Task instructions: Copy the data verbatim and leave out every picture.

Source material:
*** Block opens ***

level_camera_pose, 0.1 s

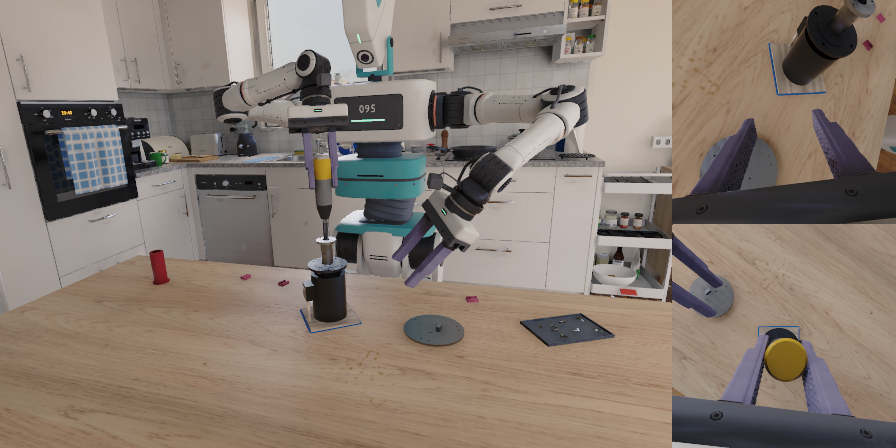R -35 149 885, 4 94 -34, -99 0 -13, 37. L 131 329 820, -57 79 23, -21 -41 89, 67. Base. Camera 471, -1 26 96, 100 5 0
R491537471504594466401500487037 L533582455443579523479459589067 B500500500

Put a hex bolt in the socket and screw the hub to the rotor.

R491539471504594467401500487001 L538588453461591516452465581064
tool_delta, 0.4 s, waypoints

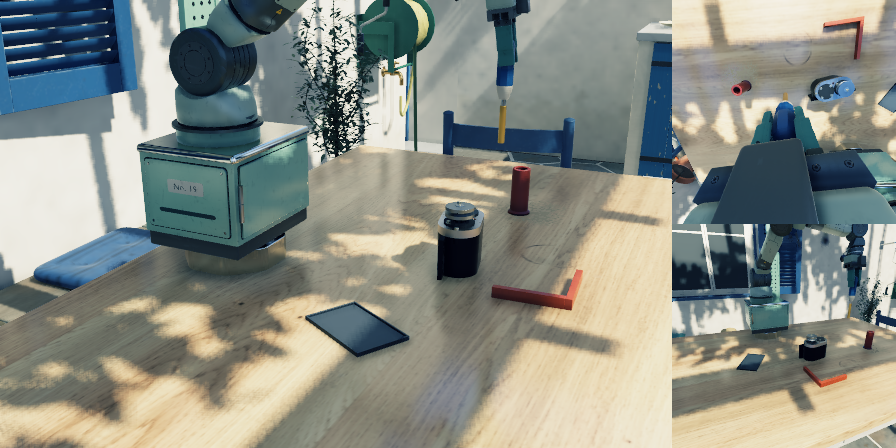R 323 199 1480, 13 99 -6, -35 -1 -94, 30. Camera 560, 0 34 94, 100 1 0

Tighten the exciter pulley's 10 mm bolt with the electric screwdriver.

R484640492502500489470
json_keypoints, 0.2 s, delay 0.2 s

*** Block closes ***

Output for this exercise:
level_camera_pose, 0.1 s

R -35 149 885, 4 94 -34, -99 0 -13, 37. L 131 329 820, -57 79 23, -21 -41 89, 67. Base. Camera 471, -1 26 96, 100 5 0
R491537471504594466401500487037 L533582455443579523479459589067 B500500500

Put a hex bolt in the socket and screw the hub to the rotor.

R491539471504594467401500487001 L538588453461591516452465581064
tool_delta, 0.4 s, waypoints

R 323 199 1480, 13 99 -6, -35 -1 -94, 30. Camera 560, 0 34 94, 100 1 0

Tighten the exciter pulley's 10 mm bolt with the electric screwdriver.

R484640492502500489470
json_keypoints, 0.2 s, delay 0.2 s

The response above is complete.